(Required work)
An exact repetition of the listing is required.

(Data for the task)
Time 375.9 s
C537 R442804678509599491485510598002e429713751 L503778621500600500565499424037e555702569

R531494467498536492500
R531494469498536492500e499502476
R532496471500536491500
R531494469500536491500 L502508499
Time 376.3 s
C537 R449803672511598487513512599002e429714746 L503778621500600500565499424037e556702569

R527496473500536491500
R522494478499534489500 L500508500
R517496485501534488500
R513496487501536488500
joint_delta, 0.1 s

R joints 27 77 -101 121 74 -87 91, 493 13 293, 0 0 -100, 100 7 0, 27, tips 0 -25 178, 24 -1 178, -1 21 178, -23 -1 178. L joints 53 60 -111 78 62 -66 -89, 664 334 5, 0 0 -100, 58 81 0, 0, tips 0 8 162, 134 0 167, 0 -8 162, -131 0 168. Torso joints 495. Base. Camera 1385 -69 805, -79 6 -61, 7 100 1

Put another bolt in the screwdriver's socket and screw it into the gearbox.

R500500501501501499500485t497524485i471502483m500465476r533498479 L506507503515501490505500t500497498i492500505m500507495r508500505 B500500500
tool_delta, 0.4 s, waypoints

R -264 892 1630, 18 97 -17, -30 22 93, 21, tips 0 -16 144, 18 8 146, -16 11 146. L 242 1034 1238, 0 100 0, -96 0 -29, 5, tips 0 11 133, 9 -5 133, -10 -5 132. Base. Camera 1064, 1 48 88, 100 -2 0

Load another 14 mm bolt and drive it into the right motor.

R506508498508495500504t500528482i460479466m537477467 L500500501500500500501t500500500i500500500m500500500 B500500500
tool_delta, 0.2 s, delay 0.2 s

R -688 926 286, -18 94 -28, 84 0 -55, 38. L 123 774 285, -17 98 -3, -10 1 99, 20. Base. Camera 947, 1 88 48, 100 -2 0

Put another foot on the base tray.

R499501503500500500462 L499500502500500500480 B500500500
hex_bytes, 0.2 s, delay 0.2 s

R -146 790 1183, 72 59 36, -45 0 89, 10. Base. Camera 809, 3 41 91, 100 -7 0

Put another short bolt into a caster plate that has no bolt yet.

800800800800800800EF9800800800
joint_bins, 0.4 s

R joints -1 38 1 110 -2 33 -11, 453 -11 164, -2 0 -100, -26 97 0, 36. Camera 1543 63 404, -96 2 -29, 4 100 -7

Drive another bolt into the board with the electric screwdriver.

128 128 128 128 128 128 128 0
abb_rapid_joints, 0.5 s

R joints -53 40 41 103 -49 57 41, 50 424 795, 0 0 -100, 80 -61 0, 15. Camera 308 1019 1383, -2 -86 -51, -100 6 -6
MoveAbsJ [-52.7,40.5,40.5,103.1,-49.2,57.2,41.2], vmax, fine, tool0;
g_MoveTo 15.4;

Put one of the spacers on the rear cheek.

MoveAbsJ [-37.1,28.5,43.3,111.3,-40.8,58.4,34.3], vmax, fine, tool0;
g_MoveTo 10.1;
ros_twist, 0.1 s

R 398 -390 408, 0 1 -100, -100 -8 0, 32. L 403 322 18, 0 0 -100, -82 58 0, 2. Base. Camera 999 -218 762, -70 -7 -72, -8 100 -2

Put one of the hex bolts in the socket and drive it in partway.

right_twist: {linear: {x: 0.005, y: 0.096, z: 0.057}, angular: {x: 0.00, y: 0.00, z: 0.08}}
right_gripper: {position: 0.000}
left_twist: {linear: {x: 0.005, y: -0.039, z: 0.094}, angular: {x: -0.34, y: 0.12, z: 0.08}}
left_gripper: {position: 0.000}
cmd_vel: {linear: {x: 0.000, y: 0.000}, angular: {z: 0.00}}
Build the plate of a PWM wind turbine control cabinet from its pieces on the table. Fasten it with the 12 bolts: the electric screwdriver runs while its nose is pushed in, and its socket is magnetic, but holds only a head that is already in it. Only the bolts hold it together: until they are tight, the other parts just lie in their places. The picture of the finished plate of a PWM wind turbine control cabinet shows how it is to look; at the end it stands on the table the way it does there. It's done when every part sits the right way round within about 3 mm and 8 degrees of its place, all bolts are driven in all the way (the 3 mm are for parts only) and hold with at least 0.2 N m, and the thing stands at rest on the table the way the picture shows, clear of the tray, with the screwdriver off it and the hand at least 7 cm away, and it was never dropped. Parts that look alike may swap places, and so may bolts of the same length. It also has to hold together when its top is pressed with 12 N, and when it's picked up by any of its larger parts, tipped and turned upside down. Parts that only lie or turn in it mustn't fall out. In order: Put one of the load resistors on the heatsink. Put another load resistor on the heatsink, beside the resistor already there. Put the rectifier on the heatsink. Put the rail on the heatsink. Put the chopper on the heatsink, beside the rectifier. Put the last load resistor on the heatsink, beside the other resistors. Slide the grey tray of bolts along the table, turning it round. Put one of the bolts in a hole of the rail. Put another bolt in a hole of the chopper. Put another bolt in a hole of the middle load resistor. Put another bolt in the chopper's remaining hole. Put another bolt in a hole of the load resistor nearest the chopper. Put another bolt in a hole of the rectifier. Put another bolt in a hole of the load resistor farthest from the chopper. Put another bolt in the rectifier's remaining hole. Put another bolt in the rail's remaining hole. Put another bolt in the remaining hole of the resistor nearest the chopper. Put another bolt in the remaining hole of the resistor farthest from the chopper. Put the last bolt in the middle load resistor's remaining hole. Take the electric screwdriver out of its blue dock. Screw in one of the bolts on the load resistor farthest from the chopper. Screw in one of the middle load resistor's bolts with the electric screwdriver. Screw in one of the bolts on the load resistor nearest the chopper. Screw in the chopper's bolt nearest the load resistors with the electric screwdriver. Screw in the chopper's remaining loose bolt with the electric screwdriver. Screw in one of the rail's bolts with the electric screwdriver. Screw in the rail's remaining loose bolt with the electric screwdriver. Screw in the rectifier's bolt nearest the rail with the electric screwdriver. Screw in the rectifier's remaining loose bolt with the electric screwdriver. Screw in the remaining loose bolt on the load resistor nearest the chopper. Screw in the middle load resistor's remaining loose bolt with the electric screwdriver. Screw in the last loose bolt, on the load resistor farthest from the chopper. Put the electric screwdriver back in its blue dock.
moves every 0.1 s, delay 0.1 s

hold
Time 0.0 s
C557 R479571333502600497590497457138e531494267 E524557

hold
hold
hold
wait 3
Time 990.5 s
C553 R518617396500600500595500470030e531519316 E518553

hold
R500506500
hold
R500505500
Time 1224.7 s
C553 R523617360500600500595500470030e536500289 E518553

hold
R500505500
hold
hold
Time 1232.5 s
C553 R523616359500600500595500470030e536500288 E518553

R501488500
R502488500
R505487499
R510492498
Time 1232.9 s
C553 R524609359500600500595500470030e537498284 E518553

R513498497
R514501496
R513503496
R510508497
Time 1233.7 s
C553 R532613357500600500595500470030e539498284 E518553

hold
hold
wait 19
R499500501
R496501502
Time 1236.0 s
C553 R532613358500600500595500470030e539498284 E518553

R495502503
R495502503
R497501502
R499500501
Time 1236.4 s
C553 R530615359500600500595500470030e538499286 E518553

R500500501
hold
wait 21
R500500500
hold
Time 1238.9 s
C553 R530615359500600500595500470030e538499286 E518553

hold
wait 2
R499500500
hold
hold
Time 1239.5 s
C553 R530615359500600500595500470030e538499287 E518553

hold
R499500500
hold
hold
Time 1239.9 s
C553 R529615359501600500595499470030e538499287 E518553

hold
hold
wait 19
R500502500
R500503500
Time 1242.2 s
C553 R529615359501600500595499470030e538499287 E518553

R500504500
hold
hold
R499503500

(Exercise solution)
Time 375.9 s
C537 R442804678509599491485510598002e429713751 L503778621500600500565499424037e555702569

R531494467498536492500
R531494469498536492500e499502476
R532496471500536491500
R531494469500536491500 L502508499
Time 376.3 s
C537 R449803672511598487513512599002e429714746 L503778621500600500565499424037e556702569

R527496473500536491500
R522494478499534489500 L500508500
R517496485501534488500
R513496487501536488500
joint_delta, 0.1 s

R joints 27 77 -101 121 74 -87 91, 493 13 293, 0 0 -100, 100 7 0, 27, tips 0 -25 178, 24 -1 178, -1 21 178, -23 -1 178. L joints 53 60 -111 78 62 -66 -89, 664 334 5, 0 0 -100, 58 81 0, 0, tips 0 8 162, 134 0 167, 0 -8 162, -131 0 168. Torso joints 495. Base. Camera 1385 -69 805, -79 6 -61, 7 100 1

Put another bolt in the screwdriver's socket and screw it into the gearbox.

R500500501501501499500485t497524485i471502483m500465476r533498479 L506507503515501490505500t500497498i492500505m500507495r508500505 B500500500
tool_delta, 0.4 s, waypoints

R -264 892 1630, 18 97 -17, -30 22 93, 21, tips 0 -16 144, 18 8 146, -16 11 146. L 242 1034 1238, 0 100 0, -96 0 -29, 5, tips 0 11 133, 9 -5 133, -10 -5 132. Base. Camera 1064, 1 48 88, 100 -2 0

Load another 14 mm bolt and drive it into the right motor.

R506508498508495500504t500528482i460479466m537477467 L500500501500500500501t500500500i500500500m500500500 B500500500
tool_delta, 0.2 s, delay 0.2 s

R -688 926 286, -18 94 -28, 84 0 -55, 38. L 123 774 285, -17 98 -3, -10 1 99, 20. Base. Camera 947, 1 88 48, 100 -2 0

Put another foot on the base tray.

R499501503500500500462 L499500502500500500480 B500500500
hex_bytes, 0.2 s, delay 0.2 s

R -146 790 1183, 72 59 36, -45 0 89, 10. Base. Camera 809, 3 41 91, 100 -7 0

Put another short bolt into a caster plate that has no bolt yet.

800800800800800800EF9800800800
joint_bins, 0.4 s

R joints -1 38 1 110 -2 33 -11, 453 -11 164, -2 0 -100, -26 97 0, 36. Camera 1543 63 404, -96 2 -29, 4 100 -7

Drive another bolt into the board with the electric screwdriver.

128 128 128 128 128 128 128 0
abb_rapid_joints, 0.5 s

R joints -53 40 41 103 -49 57 41, 50 424 795, 0 0 -100, 80 -61 0, 15. Camera 308 1019 1383, -2 -86 -51, -100 6 -6
MoveAbsJ [-52.7,40.5,40.5,103.1,-49.2,57.2,41.2], vmax, fine, tool0;
g_MoveTo 15.4;

Put one of the spacers on the rear cheek.

MoveAbsJ [-37.1,28.5,43.3,111.3,-40.8,58.4,34.3], vmax, fine, tool0;
g_MoveTo 10.1;
ros_twist, 0.1 s

R 398 -390 408, 0 1 -100, -100 -8 0, 32. L 403 322 18, 0 0 -100, -82 58 0, 2. Base. Camera 999 -218 762, -70 -7 -72, -8 100 -2

Put one of the hex bolts in the socket and drive it in partway.

right_twist: {linear: {x: 0.005, y: 0.096, z: 0.057}, angular: {x: 0.00, y: 0.00, z: 0.08}}
right_gripper: {position: 0.000}
left_twist: {linear: {x: 0.005, y: -0.039, z: 0.094}, angular: {x: -0.34, y: 0.12, z: 0.08}}
left_gripper: {position: 0.000}
cmd_vel: {linear: {x: 0.000, y: 0.000}, angular: {z: 0.00}}
Build the plate of a PWM wind turbine control cabinet from its pieces on the table. Fasten it with the 12 bolts: the electric screwdriver runs while its nose is pushed in, and its socket is magnetic, but holds only a head that is already in it. Only the bolts hold it together: until they are tight, the other parts just lie in their places. The picture of the finished plate of a PWM wind turbine control cabinet shows how it is to look; at the end it stands on the table the way it does there. It's done when every part sits the right way round within about 3 mm and 8 degrees of its place, all bolts are driven in all the way (the 3 mm are for parts only) and hold with at least 0.2 N m, and the thing stands at rest on the table the way the picture shows, clear of the tray, with the screwdriver off it and the hand at least 7 cm away, and it was never dropped. Parts that look alike may swap places, and so may bolts of the same length. It also has to hold together when its top is pressed with 12 N, and when it's picked up by any of its larger parts, tipped and turned upside down. Parts that only lie or turn in it mustn't fall out. In order: Put one of the load resistors on the heatsink. Put another load resistor on the heatsink, beside the resistor already there. Put the rectifier on the heatsink. Put the rail on the heatsink. Put the chopper on the heatsink, beside the rectifier. Put the last load resistor on the heatsink, beside the other resistors. Slide the grey tray of bolts along the table, turning it round. Put one of the bolts in a hole of the rail. Put another bolt in a hole of the chopper. Put another bolt in a hole of the middle load resistor. Put another bolt in the chopper's remaining hole. Put another bolt in a hole of the load resistor nearest the chopper. Put another bolt in a hole of the rectifier. Put another bolt in a hole of the load resistor farthest from the chopper. Put another bolt in the rectifier's remaining hole. Put another bolt in the rail's remaining hole. Put another bolt in the remaining hole of the resistor nearest the chopper. Put another bolt in the remaining hole of the resistor farthest from the chopper. Put the last bolt in the middle load resistor's remaining hole. Take the electric screwdriver out of its blue dock. Screw in one of the bolts on the load resistor farthest from the chopper. Screw in one of the middle load resistor's bolts with the electric screwdriver. Screw in one of the bolts on the load resistor nearest the chopper. Screw in the chopper's bolt nearest the load resistors with the electric screwdriver. Screw in the chopper's remaining loose bolt with the electric screwdriver. Screw in one of the rail's bolts with the electric screwdriver. Screw in the rail's remaining loose bolt with the electric screwdriver. Screw in the rectifier's bolt nearest the rail with the electric screwdriver. Screw in the rectifier's remaining loose bolt with the electric screwdriver. Screw in the remaining loose bolt on the load resistor nearest the chopper. Screw in the middle load resistor's remaining loose bolt with the electric screwdriver. Screw in the last loose bolt, on the load resistor farthest from the chopper. Put the electric screwdriver back in its blue dock.
moves every 0.1 s, delay 0.1 s

hold
Time 0.0 s
C557 R479571333502600497590497457138e531494267 E524557

hold
hold
hold
wait 3
Time 990.5 s
C553 R518617396500600500595500470030e531519316 E518553

hold
R500506500
hold
R500505500
Time 1224.7 s
C553 R523617360500600500595500470030e536500289 E518553

hold
R500505500
hold
hold
Time 1232.5 s
C553 R523616359500600500595500470030e536500288 E518553

R501488500
R502488500
R505487499
R510492498
Time 1232.9 s
C553 R524609359500600500595500470030e537498284 E518553

R513498497
R514501496
R513503496
R510508497
Time 1233.7 s
C553 R532613357500600500595500470030e539498284 E518553

hold
hold
wait 19
R499500501
R496501502
Time 1236.0 s
C553 R532613358500600500595500470030e539498284 E518553

R495502503
R495502503
R497501502
R499500501
Time 1236.4 s
C553 R530615359500600500595500470030e538499286 E518553

R500500501
hold
wait 21
R500500500
hold
Time 1238.9 s
C553 R530615359500600500595500470030e538499286 E518553

hold
wait 2
R499500500
hold
hold
Time 1239.5 s
C553 R530615359500600500595500470030e538499287 E518553

hold
R499500500
hold
hold
Time 1239.9 s
C553 R529615359501600500595499470030e538499287 E518553

hold
hold
wait 19
R500502500
R500503500
Time 1242.2 s
C553 R529615359501600500595499470030e538499287 E518553

R500504500
hold
hold
R499503500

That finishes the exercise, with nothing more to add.